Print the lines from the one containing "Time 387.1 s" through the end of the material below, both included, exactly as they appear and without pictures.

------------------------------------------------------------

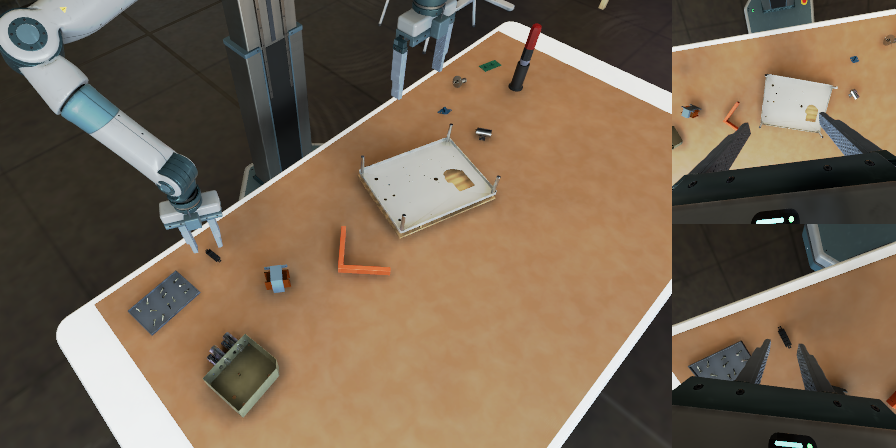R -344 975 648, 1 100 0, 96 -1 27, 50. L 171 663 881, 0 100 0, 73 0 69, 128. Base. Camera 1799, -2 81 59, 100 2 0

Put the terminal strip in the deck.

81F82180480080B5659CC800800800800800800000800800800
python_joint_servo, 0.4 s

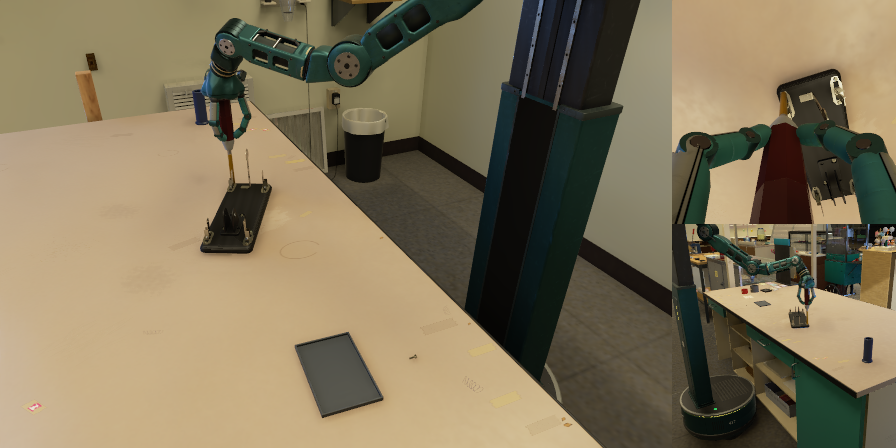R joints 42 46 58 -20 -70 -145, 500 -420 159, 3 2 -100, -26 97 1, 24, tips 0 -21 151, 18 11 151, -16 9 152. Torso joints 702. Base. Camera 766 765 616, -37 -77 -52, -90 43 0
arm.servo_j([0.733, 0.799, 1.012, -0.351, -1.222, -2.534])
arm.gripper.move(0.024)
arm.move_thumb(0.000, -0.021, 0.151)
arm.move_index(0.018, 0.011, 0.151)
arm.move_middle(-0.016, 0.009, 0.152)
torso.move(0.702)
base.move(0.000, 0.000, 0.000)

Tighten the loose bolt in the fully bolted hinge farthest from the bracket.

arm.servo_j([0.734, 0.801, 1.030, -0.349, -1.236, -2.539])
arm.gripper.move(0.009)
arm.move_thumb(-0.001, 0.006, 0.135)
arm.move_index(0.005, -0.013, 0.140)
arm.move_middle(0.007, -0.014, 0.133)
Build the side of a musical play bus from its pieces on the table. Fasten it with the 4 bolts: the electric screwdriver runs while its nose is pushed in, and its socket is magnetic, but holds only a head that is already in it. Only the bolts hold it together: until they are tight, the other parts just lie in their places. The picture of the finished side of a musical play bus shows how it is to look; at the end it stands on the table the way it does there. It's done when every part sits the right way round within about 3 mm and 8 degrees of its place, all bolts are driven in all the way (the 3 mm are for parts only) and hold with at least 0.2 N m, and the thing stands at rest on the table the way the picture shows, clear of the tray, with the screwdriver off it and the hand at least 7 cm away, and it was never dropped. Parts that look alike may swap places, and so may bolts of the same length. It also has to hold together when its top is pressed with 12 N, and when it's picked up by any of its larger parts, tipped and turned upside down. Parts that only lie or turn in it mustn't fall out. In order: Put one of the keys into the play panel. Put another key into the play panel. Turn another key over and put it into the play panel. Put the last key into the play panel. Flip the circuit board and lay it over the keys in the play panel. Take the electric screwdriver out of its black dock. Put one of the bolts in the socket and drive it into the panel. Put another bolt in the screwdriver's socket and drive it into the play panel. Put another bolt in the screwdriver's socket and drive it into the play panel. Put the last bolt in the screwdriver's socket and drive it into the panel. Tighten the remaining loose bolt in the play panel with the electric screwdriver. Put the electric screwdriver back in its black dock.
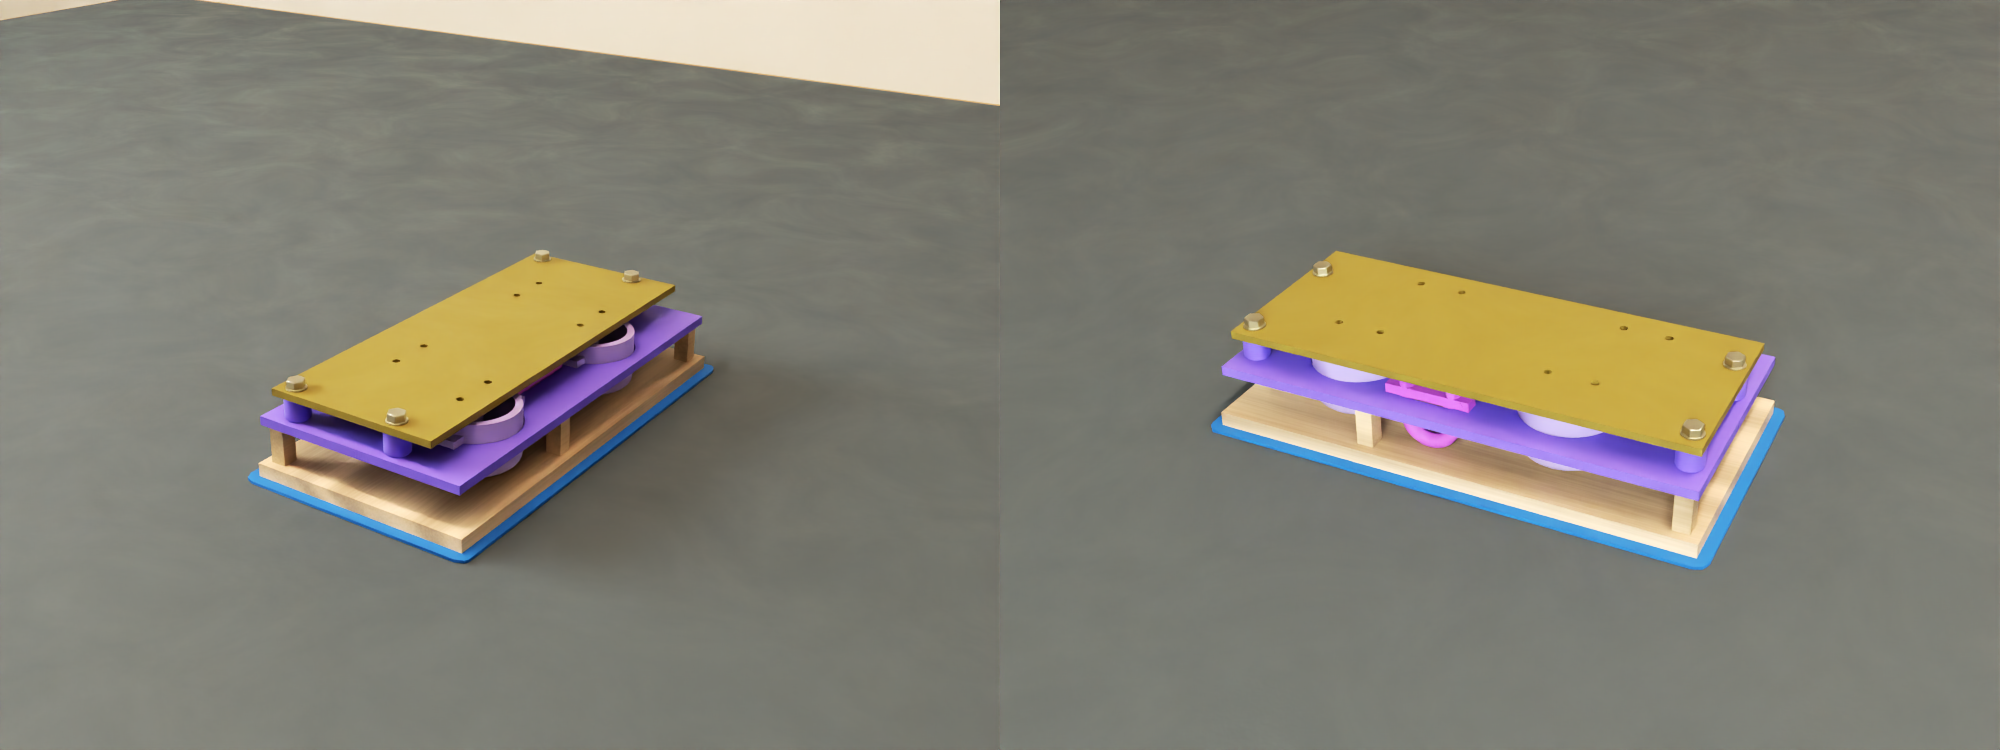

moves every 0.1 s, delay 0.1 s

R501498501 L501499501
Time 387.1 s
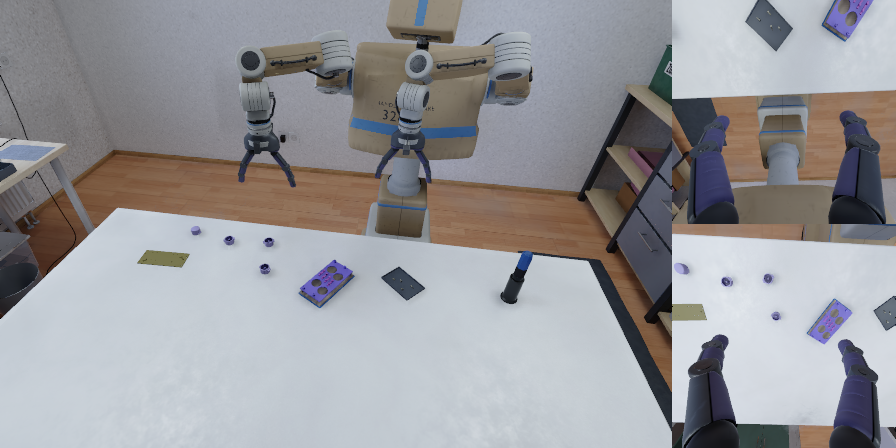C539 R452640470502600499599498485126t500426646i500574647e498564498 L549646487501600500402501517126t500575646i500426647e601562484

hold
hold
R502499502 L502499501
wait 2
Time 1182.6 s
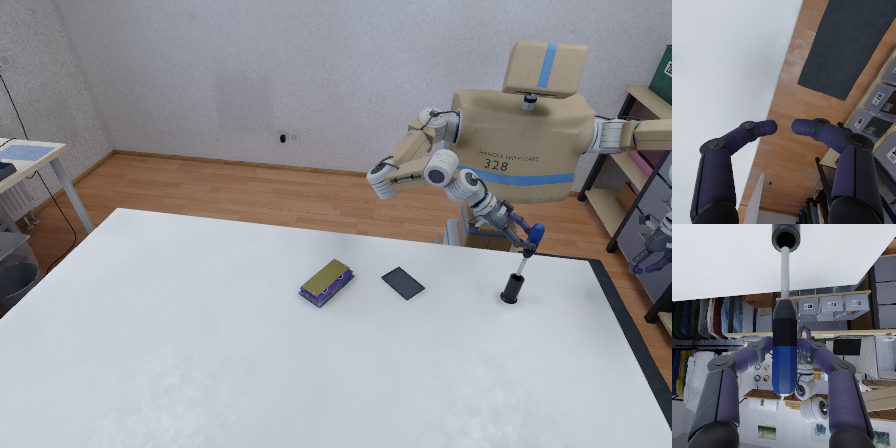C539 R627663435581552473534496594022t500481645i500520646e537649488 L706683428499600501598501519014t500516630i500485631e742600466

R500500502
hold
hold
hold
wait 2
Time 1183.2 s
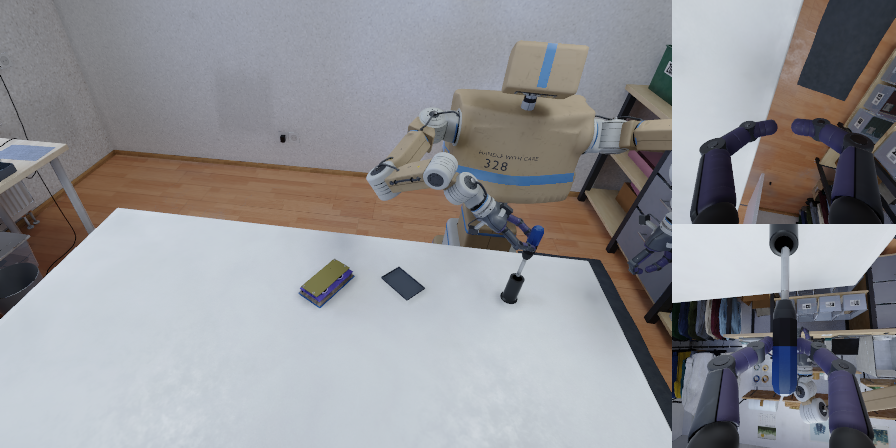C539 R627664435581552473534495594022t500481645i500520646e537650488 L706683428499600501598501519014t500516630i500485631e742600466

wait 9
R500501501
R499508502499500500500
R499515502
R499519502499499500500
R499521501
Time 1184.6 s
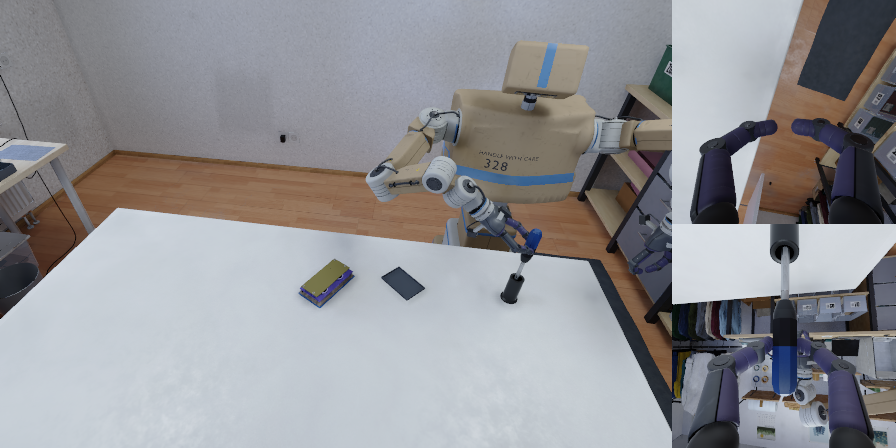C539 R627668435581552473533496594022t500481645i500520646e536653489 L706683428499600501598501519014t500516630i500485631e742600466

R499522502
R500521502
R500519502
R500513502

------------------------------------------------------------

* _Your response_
Time 387.1 s
C539 R452640470502600499599498485126t500426646i500574647e498564498 L549646487501600500402501517126t500575646i500426647e601562484

hold
hold
R502499502 L502499501
wait 2
Time 1182.6 s
C539 R627663435581552473534496594022t500481645i500520646e537649488 L706683428499600501598501519014t500516630i500485631e742600466

R500500502
hold
hold
hold
wait 2
Time 1183.2 s
C539 R627664435581552473534495594022t500481645i500520646e537650488 L706683428499600501598501519014t500516630i500485631e742600466

wait 9
R500501501
R499508502499500500500
R499515502
R499519502499499500500
R499521501
Time 1184.6 s
C539 R627668435581552473533496594022t500481645i500520646e536653489 L706683428499600501598501519014t500516630i500485631e742600466

R499522502
R500521502
R500519502
R500513502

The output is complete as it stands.